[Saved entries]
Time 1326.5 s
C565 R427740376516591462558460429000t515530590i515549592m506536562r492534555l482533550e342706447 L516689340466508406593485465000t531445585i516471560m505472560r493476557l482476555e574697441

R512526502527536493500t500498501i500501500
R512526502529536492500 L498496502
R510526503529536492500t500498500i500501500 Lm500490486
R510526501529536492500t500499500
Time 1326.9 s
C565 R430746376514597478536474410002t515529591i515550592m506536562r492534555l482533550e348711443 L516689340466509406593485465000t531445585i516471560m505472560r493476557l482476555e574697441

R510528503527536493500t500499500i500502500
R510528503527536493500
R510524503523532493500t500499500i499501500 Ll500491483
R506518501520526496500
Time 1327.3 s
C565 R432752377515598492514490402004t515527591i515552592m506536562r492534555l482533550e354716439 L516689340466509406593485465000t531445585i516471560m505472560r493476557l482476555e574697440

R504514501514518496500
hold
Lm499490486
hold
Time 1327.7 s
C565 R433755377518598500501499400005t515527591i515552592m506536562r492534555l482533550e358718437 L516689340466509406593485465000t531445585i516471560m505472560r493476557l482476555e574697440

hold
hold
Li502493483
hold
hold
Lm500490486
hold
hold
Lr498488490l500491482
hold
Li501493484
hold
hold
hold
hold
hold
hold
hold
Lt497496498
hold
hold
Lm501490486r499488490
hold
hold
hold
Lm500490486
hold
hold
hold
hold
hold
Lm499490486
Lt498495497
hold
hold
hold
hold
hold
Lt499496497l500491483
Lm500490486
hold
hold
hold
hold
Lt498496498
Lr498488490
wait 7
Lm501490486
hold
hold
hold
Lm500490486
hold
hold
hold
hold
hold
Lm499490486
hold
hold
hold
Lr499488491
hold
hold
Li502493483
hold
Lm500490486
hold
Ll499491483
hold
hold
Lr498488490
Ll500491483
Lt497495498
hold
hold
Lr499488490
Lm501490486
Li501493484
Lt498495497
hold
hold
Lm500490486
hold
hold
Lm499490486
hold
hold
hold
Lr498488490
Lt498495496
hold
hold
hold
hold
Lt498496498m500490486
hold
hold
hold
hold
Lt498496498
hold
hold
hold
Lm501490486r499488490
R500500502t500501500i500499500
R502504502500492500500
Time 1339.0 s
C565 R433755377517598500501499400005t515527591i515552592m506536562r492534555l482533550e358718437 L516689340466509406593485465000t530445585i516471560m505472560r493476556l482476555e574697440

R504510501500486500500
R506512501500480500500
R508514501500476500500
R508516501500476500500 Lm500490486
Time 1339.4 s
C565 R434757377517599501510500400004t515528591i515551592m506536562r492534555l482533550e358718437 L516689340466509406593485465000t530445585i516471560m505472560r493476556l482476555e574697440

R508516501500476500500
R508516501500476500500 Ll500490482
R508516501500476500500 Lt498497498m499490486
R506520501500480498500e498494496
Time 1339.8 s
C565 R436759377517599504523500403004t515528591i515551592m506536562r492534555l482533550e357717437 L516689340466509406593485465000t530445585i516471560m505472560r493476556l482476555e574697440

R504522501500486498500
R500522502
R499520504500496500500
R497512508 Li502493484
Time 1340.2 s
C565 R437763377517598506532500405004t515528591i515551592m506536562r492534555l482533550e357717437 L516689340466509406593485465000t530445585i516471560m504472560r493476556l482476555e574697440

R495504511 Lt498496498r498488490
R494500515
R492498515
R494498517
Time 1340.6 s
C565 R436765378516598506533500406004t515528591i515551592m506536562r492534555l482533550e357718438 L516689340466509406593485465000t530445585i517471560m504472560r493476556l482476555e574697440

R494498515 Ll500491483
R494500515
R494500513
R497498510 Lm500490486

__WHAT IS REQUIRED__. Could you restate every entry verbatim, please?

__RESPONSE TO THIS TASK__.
Time 1326.5 s
C565 R427740376516591462558460429000t515530590i515549592m506536562r492534555l482533550e342706447 L516689340466508406593485465000t531445585i516471560m505472560r493476557l482476555e574697441

R512526502527536493500t500498501i500501500
R512526502529536492500 L498496502
R510526503529536492500t500498500i500501500 Lm500490486
R510526501529536492500t500499500
Time 1326.9 s
C565 R430746376514597478536474410002t515529591i515550592m506536562r492534555l482533550e348711443 L516689340466509406593485465000t531445585i516471560m505472560r493476557l482476555e574697441

R510528503527536493500t500499500i500502500
R510528503527536493500
R510524503523532493500t500499500i499501500 Ll500491483
R506518501520526496500
Time 1327.3 s
C565 R432752377515598492514490402004t515527591i515552592m506536562r492534555l482533550e354716439 L516689340466509406593485465000t531445585i516471560m505472560r493476557l482476555e574697440

R504514501514518496500
hold
Lm499490486
hold
Time 1327.7 s
C565 R433755377518598500501499400005t515527591i515552592m506536562r492534555l482533550e358718437 L516689340466509406593485465000t531445585i516471560m505472560r493476557l482476555e574697440

hold
hold
Li502493483
hold
hold
Lm500490486
hold
hold
Lr498488490l500491482
hold
Li501493484
hold
hold
hold
hold
hold
hold
hold
Lt497496498
hold
hold
Lm501490486r499488490
hold
hold
hold
Lm500490486
hold
hold
hold
hold
hold
Lm499490486
Lt498495497
hold
hold
hold
hold
hold
Lt499496497l500491483
Lm500490486
hold
hold
hold
hold
Lt498496498
Lr498488490
wait 7
Lm501490486
hold
hold
hold
Lm500490486
hold
hold
hold
hold
hold
Lm499490486
hold
hold
hold
Lr499488491
hold
hold
Li502493483
hold
Lm500490486
hold
Ll499491483
hold
hold
Lr498488490
Ll500491483
Lt497495498
hold
hold
Lr499488490
Lm501490486
Li501493484
Lt498495497
hold
hold
Lm500490486
hold
hold
Lm499490486
hold
hold
hold
Lr498488490
Lt498495496
hold
hold
hold
hold
Lt498496498m500490486
hold
hold
hold
hold
Lt498496498
hold
hold
hold
Lm501490486r499488490
R500500502t500501500i500499500
R502504502500492500500
Time 1339.0 s
C565 R433755377517598500501499400005t515527591i515552592m506536562r492534555l482533550e358718437 L516689340466509406593485465000t530445585i516471560m505472560r493476556l482476555e574697440

R504510501500486500500
R506512501500480500500
R508514501500476500500
R508516501500476500500 Lm500490486
Time 1339.4 s
C565 R434757377517599501510500400004t515528591i515551592m506536562r492534555l482533550e358718437 L516689340466509406593485465000t530445585i516471560m505472560r493476556l482476555e574697440

R508516501500476500500
R508516501500476500500 Ll500490482
R508516501500476500500 Lt498497498m499490486
R506520501500480498500e498494496
Time 1339.8 s
C565 R436759377517599504523500403004t515528591i515551592m506536562r492534555l482533550e357717437 L516689340466509406593485465000t530445585i516471560m505472560r493476556l482476555e574697440

R504522501500486498500
R500522502
R499520504500496500500
R497512508 Li502493484
Time 1340.2 s
C565 R437763377517598506532500405004t515528591i515551592m506536562r492534555l482533550e357717437 L516689340466509406593485465000t530445585i516471560m504472560r493476556l482476555e574697440

R495504511 Lt498496498r498488490
R494500515
R492498515
R494498517
Time 1340.6 s
C565 R436765378516598506533500406004t515528591i515551592m506536562r492534555l482533550e357718438 L516689340466509406593485465000t530445585i517471560m504472560r493476556l482476555e574697440

R494498515 Ll500491483
R494500515
R494500513
R497498510 Lm500490486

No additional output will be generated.